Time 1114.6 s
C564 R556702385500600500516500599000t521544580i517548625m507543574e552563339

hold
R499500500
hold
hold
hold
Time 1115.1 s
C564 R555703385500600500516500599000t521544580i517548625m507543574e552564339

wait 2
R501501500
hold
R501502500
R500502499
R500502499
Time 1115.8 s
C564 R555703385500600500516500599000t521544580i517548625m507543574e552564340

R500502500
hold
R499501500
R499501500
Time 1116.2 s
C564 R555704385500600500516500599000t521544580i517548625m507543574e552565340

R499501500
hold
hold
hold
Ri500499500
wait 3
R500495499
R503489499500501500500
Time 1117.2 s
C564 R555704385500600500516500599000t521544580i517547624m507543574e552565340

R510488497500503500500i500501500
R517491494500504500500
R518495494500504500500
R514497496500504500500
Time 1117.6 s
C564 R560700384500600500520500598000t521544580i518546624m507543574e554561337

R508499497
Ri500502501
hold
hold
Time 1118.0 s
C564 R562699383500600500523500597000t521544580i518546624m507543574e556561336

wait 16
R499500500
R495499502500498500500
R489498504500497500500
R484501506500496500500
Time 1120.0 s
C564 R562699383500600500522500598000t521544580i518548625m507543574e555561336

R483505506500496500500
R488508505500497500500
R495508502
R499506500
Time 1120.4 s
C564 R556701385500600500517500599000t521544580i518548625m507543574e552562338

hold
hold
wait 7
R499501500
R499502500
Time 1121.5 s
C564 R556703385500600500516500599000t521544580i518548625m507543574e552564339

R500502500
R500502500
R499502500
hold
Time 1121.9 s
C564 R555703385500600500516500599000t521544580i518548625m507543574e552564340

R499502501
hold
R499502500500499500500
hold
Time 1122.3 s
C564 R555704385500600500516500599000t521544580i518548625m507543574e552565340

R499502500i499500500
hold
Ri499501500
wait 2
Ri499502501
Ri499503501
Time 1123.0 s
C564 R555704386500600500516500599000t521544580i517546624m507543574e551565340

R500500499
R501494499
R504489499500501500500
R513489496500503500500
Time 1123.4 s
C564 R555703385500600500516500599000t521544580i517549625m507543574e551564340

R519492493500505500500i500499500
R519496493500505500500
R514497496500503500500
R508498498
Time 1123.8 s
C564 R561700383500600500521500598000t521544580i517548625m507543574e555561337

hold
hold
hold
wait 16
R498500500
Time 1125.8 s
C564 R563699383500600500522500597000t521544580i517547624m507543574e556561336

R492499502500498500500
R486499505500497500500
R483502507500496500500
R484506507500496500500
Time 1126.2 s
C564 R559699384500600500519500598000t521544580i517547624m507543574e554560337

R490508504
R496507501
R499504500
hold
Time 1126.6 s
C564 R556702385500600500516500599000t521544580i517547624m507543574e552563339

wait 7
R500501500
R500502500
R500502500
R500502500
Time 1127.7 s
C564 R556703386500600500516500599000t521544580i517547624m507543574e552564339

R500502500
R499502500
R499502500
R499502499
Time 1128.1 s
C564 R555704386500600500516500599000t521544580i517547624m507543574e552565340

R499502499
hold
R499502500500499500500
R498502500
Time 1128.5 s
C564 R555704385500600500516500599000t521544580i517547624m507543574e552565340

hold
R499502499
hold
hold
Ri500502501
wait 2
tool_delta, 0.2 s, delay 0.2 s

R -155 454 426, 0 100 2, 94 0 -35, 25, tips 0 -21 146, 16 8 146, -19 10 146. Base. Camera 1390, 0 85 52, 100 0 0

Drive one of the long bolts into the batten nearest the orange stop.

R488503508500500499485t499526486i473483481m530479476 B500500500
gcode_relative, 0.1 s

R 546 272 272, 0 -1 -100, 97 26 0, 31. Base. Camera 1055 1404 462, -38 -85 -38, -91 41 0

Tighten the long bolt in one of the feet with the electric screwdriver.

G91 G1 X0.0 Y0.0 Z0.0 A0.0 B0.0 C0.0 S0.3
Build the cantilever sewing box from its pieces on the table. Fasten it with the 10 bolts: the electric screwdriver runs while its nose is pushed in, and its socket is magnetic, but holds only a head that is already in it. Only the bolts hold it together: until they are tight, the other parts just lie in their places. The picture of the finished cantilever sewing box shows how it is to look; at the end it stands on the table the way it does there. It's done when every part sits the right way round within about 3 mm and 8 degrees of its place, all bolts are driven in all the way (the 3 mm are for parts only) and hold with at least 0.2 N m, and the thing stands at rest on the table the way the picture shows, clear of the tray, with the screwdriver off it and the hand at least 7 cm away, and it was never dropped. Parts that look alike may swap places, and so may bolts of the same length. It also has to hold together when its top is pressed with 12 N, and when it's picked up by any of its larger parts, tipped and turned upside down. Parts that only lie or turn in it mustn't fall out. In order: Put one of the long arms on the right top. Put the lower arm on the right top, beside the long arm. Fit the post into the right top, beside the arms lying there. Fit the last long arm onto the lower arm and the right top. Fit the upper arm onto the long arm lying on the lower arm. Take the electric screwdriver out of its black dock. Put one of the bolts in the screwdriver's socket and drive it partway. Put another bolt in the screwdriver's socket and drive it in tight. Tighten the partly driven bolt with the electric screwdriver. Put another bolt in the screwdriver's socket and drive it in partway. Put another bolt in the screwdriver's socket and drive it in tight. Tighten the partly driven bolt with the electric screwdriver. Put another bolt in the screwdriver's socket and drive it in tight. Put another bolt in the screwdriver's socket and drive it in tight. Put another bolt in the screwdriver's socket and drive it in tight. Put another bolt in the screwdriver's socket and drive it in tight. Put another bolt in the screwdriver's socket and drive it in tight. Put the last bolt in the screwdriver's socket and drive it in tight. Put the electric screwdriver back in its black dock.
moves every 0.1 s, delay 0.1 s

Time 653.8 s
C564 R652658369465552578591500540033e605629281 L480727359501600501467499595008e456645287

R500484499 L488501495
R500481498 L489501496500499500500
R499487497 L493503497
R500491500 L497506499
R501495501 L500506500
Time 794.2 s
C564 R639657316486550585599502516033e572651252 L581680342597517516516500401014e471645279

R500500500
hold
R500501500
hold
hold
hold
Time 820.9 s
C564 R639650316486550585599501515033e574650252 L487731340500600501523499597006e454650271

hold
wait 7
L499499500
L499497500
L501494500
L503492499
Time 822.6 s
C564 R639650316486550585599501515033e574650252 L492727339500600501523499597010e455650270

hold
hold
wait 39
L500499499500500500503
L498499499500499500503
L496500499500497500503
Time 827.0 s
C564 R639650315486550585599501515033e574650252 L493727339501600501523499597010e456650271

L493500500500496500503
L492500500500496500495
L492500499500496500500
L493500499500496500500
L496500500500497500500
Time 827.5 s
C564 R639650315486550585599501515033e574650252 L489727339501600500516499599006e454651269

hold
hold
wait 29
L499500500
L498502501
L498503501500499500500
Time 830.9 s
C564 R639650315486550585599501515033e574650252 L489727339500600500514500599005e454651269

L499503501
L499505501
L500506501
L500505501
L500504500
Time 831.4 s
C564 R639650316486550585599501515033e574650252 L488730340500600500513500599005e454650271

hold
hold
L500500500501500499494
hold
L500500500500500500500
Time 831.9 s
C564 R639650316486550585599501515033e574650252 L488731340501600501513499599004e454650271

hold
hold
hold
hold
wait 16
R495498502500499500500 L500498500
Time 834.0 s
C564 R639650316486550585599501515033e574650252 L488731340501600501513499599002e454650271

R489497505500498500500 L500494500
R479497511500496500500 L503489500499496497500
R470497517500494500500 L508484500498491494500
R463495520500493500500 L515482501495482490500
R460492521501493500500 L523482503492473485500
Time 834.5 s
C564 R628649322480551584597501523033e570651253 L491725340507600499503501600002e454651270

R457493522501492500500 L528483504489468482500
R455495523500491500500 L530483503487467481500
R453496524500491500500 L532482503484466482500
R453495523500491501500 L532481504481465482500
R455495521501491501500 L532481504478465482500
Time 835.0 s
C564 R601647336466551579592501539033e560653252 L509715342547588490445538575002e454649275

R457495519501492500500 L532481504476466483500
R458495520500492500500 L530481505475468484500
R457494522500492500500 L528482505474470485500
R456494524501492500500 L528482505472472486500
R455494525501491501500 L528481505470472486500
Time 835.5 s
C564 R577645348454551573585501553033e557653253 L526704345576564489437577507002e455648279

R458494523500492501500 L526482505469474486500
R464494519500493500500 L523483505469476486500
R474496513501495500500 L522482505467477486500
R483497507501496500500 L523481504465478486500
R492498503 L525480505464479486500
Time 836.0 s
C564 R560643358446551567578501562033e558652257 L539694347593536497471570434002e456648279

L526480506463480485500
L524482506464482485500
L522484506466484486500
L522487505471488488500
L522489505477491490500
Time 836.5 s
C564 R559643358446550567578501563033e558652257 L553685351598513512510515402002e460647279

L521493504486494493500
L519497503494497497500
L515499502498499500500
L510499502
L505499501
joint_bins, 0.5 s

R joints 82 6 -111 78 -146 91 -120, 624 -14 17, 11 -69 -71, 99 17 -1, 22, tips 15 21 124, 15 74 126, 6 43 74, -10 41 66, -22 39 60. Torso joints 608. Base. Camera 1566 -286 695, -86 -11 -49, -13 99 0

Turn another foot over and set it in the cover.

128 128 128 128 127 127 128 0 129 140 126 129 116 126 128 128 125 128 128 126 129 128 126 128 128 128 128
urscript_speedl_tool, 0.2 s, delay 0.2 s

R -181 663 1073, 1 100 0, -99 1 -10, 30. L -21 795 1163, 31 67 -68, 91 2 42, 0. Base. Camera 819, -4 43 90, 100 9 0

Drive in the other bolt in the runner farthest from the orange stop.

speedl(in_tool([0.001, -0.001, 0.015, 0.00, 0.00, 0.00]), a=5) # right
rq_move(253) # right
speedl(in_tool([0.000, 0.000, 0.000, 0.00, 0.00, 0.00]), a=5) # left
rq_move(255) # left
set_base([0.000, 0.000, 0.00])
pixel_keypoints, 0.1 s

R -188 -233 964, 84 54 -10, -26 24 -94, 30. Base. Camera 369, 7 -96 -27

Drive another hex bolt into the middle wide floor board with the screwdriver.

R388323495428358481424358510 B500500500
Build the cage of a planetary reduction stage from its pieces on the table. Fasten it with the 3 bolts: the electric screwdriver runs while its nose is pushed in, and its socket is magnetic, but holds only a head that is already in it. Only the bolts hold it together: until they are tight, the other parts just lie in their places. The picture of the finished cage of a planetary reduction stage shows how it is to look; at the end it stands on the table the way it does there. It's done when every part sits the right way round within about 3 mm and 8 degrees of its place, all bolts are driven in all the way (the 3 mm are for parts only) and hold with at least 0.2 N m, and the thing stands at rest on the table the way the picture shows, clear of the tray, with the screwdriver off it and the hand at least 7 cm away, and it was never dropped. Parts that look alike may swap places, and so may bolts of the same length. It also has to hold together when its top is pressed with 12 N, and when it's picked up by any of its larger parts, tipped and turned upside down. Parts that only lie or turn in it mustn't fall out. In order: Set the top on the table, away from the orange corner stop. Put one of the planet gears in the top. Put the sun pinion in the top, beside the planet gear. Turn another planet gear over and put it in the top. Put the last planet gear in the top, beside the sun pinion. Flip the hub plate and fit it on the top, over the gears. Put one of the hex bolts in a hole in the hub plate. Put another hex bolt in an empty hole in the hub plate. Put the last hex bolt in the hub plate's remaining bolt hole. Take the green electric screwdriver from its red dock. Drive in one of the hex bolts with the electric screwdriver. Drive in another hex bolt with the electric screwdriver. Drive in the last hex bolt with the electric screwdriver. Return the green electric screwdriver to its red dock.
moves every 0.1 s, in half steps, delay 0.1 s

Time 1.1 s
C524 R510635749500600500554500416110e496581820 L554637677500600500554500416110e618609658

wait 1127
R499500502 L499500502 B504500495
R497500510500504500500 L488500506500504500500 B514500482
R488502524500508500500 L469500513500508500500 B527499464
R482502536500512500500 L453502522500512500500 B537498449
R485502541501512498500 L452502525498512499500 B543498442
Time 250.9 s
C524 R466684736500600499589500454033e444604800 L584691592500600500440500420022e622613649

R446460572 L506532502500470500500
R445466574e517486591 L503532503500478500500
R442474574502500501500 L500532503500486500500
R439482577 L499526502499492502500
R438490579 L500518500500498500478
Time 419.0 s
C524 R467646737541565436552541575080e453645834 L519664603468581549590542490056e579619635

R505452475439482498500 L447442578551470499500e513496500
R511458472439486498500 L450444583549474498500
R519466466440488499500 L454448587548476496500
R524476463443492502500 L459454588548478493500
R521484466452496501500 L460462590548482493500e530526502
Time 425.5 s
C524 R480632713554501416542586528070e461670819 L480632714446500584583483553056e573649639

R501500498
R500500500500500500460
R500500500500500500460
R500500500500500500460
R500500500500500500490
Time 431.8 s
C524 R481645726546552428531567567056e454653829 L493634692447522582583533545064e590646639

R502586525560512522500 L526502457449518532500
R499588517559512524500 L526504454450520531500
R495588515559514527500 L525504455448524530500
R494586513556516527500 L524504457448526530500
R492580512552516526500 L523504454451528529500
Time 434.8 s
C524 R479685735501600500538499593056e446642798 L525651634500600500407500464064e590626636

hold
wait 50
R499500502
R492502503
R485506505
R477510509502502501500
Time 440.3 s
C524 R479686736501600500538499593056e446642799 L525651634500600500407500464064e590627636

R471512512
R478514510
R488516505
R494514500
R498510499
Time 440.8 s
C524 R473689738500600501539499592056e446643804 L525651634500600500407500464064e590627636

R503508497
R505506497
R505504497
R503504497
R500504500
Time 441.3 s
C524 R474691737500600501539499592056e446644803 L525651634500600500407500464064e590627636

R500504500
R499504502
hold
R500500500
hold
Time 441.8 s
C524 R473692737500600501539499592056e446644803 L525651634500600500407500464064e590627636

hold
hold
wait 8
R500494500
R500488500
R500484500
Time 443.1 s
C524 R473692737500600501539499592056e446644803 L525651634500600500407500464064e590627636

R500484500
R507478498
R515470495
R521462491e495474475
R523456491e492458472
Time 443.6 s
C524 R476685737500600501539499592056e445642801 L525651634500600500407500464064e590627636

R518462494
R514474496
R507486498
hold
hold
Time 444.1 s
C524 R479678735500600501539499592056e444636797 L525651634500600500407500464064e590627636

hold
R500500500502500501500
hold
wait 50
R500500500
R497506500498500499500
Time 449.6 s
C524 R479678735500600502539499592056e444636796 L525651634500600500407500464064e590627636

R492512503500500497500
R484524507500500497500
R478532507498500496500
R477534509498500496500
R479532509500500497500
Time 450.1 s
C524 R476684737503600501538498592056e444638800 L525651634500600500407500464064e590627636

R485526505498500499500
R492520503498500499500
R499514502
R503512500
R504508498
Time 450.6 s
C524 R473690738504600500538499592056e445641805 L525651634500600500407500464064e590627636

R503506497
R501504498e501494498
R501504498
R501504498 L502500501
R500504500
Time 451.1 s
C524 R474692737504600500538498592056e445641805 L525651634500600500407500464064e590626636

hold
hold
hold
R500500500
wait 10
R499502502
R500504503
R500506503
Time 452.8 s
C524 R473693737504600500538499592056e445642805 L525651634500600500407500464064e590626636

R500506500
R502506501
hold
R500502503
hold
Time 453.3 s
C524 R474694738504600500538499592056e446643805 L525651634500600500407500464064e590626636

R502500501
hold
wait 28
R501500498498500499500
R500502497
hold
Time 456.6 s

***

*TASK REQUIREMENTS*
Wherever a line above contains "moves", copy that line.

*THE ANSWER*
moves every 0.1 s, delay 0.1 s
moves every 0.1 s, in half steps, delay 0.1 s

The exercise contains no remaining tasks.